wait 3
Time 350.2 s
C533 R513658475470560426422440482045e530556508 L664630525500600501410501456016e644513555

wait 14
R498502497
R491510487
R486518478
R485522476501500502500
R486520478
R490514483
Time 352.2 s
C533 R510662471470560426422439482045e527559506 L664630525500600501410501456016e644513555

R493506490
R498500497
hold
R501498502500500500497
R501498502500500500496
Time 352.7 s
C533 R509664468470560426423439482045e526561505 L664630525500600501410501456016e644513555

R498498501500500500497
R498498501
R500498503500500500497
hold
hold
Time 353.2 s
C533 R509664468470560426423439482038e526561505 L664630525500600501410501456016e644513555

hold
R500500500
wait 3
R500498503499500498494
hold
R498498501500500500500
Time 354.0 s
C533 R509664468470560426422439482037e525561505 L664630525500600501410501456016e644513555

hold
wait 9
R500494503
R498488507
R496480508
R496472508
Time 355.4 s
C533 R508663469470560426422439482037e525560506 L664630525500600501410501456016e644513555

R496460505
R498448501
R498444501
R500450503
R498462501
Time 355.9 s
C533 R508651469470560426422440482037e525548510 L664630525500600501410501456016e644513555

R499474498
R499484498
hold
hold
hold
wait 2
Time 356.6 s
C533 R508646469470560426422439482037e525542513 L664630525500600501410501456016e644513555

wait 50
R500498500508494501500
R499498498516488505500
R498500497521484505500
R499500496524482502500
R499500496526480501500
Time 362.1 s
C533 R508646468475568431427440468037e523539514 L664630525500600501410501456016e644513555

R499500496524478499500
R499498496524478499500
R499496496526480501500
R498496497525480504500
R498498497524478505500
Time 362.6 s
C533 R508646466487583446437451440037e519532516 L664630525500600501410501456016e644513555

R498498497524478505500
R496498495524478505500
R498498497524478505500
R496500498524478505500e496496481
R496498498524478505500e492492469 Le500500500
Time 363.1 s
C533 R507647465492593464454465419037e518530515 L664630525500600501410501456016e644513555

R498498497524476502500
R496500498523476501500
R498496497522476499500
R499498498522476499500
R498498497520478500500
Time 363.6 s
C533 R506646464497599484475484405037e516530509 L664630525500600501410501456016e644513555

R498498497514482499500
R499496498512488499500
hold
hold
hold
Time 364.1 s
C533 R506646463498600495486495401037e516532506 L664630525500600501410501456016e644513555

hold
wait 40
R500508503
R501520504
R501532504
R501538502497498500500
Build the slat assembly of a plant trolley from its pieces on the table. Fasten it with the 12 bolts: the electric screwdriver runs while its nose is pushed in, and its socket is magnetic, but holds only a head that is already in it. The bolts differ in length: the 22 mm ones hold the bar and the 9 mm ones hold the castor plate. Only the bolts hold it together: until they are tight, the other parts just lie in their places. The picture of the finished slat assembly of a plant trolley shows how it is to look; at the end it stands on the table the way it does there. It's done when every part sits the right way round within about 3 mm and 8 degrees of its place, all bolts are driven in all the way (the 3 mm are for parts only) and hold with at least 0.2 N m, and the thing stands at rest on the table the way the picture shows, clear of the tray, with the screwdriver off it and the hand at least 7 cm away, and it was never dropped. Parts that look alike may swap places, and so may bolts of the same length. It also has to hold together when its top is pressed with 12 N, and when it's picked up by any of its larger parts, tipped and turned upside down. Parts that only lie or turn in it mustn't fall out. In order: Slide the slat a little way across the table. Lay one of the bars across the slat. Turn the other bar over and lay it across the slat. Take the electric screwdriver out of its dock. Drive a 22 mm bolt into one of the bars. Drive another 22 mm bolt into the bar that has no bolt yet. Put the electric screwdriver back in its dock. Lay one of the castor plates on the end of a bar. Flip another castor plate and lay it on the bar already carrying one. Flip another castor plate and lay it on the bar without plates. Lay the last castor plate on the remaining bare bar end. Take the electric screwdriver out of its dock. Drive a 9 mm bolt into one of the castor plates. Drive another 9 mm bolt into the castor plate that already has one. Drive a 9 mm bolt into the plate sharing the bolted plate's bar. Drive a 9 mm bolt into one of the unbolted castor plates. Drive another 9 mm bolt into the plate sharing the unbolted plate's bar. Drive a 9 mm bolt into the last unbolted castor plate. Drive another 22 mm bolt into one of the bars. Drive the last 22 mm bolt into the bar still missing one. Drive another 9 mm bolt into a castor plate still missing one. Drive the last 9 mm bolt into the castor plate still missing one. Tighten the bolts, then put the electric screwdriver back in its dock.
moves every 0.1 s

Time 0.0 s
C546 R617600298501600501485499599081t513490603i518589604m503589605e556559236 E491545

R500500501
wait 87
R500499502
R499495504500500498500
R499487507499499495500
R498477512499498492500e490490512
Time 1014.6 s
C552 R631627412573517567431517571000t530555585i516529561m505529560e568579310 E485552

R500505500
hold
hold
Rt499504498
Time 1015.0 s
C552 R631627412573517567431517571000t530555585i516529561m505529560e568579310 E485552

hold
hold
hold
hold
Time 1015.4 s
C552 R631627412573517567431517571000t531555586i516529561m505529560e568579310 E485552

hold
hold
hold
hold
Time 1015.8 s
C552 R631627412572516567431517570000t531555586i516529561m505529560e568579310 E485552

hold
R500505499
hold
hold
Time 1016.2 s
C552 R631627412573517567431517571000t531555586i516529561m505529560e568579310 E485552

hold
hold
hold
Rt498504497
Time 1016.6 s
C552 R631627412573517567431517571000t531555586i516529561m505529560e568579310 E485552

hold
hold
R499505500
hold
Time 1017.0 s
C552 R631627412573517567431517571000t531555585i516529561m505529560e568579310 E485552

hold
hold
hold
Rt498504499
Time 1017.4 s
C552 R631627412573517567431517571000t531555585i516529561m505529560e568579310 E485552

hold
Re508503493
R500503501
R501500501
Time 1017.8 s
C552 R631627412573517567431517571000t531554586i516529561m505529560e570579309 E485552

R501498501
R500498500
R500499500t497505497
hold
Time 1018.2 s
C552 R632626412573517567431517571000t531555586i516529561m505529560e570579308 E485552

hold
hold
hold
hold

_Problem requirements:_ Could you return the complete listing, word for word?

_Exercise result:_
wait 3
Time 350.2 s
C533 R513658475470560426422440482045e530556508 L664630525500600501410501456016e644513555

wait 14
R498502497
R491510487
R486518478
R485522476501500502500
R486520478
R490514483
Time 352.2 s
C533 R510662471470560426422439482045e527559506 L664630525500600501410501456016e644513555

R493506490
R498500497
hold
R501498502500500500497
R501498502500500500496
Time 352.7 s
C533 R509664468470560426423439482045e526561505 L664630525500600501410501456016e644513555

R498498501500500500497
R498498501
R500498503500500500497
hold
hold
Time 353.2 s
C533 R509664468470560426423439482038e526561505 L664630525500600501410501456016e644513555

hold
R500500500
wait 3
R500498503499500498494
hold
R498498501500500500500
Time 354.0 s
C533 R509664468470560426422439482037e525561505 L664630525500600501410501456016e644513555

hold
wait 9
R500494503
R498488507
R496480508
R496472508
Time 355.4 s
C533 R508663469470560426422439482037e525560506 L664630525500600501410501456016e644513555

R496460505
R498448501
R498444501
R500450503
R498462501
Time 355.9 s
C533 R508651469470560426422440482037e525548510 L664630525500600501410501456016e644513555

R499474498
R499484498
hold
hold
hold
wait 2
Time 356.6 s
C533 R508646469470560426422439482037e525542513 L664630525500600501410501456016e644513555

wait 50
R500498500508494501500
R499498498516488505500
R498500497521484505500
R499500496524482502500
R499500496526480501500
Time 362.1 s
C533 R508646468475568431427440468037e523539514 L664630525500600501410501456016e644513555

R499500496524478499500
R499498496524478499500
R499496496526480501500
R498496497525480504500
R498498497524478505500
Time 362.6 s
C533 R508646466487583446437451440037e519532516 L664630525500600501410501456016e644513555

R498498497524478505500
R496498495524478505500
R498498497524478505500
R496500498524478505500e496496481
R496498498524478505500e492492469 Le500500500
Time 363.1 s
C533 R507647465492593464454465419037e518530515 L664630525500600501410501456016e644513555

R498498497524476502500
R496500498523476501500
R498496497522476499500
R499498498522476499500
R498498497520478500500
Time 363.6 s
C533 R506646464497599484475484405037e516530509 L664630525500600501410501456016e644513555

R498498497514482499500
R499496498512488499500
hold
hold
hold
Time 364.1 s
C533 R506646463498600495486495401037e516532506 L664630525500600501410501456016e644513555

hold
wait 40
R500508503
R501520504
R501532504
R501538502497498500500
Build the slat assembly of a plant trolley from its pieces on the table. Fasten it with the 12 bolts: the electric screwdriver runs while its nose is pushed in, and its socket is magnetic, but holds only a head that is already in it. The bolts differ in length: the 22 mm ones hold the bar and the 9 mm ones hold the castor plate. Only the bolts hold it together: until they are tight, the other parts just lie in their places. The picture of the finished slat assembly of a plant trolley shows how it is to look; at the end it stands on the table the way it does there. It's done when every part sits the right way round within about 3 mm and 8 degrees of its place, all bolts are driven in all the way (the 3 mm are for parts only) and hold with at least 0.2 N m, and the thing stands at rest on the table the way the picture shows, clear of the tray, with the screwdriver off it and the hand at least 7 cm away, and it was never dropped. Parts that look alike may swap places, and so may bolts of the same length. It also has to hold together when its top is pressed with 12 N, and when it's picked up by any of its larger parts, tipped and turned upside down. Parts that only lie or turn in it mustn't fall out. In order: Slide the slat a little way across the table. Lay one of the bars across the slat. Turn the other bar over and lay it across the slat. Take the electric screwdriver out of its dock. Drive a 22 mm bolt into one of the bars. Drive another 22 mm bolt into the bar that has no bolt yet. Put the electric screwdriver back in its dock. Lay one of the castor plates on the end of a bar. Flip another castor plate and lay it on the bar already carrying one. Flip another castor plate and lay it on the bar without plates. Lay the last castor plate on the remaining bare bar end. Take the electric screwdriver out of its dock. Drive a 9 mm bolt into one of the castor plates. Drive another 9 mm bolt into the castor plate that already has one. Drive a 9 mm bolt into the plate sharing the bolted plate's bar. Drive a 9 mm bolt into one of the unbolted castor plates. Drive another 9 mm bolt into the plate sharing the unbolted plate's bar. Drive a 9 mm bolt into the last unbolted castor plate. Drive another 22 mm bolt into one of the bars. Drive the last 22 mm bolt into the bar still missing one. Drive another 9 mm bolt into a castor plate still missing one. Drive the last 9 mm bolt into the castor plate still missing one. Tighten the bolts, then put the electric screwdriver back in its dock.
moves every 0.1 s

Time 0.0 s
C546 R617600298501600501485499599081t513490603i518589604m503589605e556559236 E491545

R500500501
wait 87
R500499502
R499495504500500498500
R499487507499499495500
R498477512499498492500e490490512
Time 1014.6 s
C552 R631627412573517567431517571000t530555585i516529561m505529560e568579310 E485552

R500505500
hold
hold
Rt499504498
Time 1015.0 s
C552 R631627412573517567431517571000t530555585i516529561m505529560e568579310 E485552

hold
hold
hold
hold
Time 1015.4 s
C552 R631627412573517567431517571000t531555586i516529561m505529560e568579310 E485552

hold
hold
hold
hold
Time 1015.8 s
C552 R631627412572516567431517570000t531555586i516529561m505529560e568579310 E485552

hold
R500505499
hold
hold
Time 1016.2 s
C552 R631627412573517567431517571000t531555586i516529561m505529560e568579310 E485552

hold
hold
hold
Rt498504497
Time 1016.6 s
C552 R631627412573517567431517571000t531555586i516529561m505529560e568579310 E485552

hold
hold
R499505500
hold
Time 1017.0 s
C552 R631627412573517567431517571000t531555585i516529561m505529560e568579310 E485552

hold
hold
hold
Rt498504499
Time 1017.4 s
C552 R631627412573517567431517571000t531555585i516529561m505529560e568579310 E485552

hold
Re508503493
R500503501
R501500501
Time 1017.8 s
C552 R631627412573517567431517571000t531554586i516529561m505529560e570579309 E485552

R501498501
R500498500
R500499500t497505497
hold
Time 1018.2 s
C552 R632626412573517567431517571000t531555586i516529561m505529560e570579308 E485552

hold
hold
hold
hold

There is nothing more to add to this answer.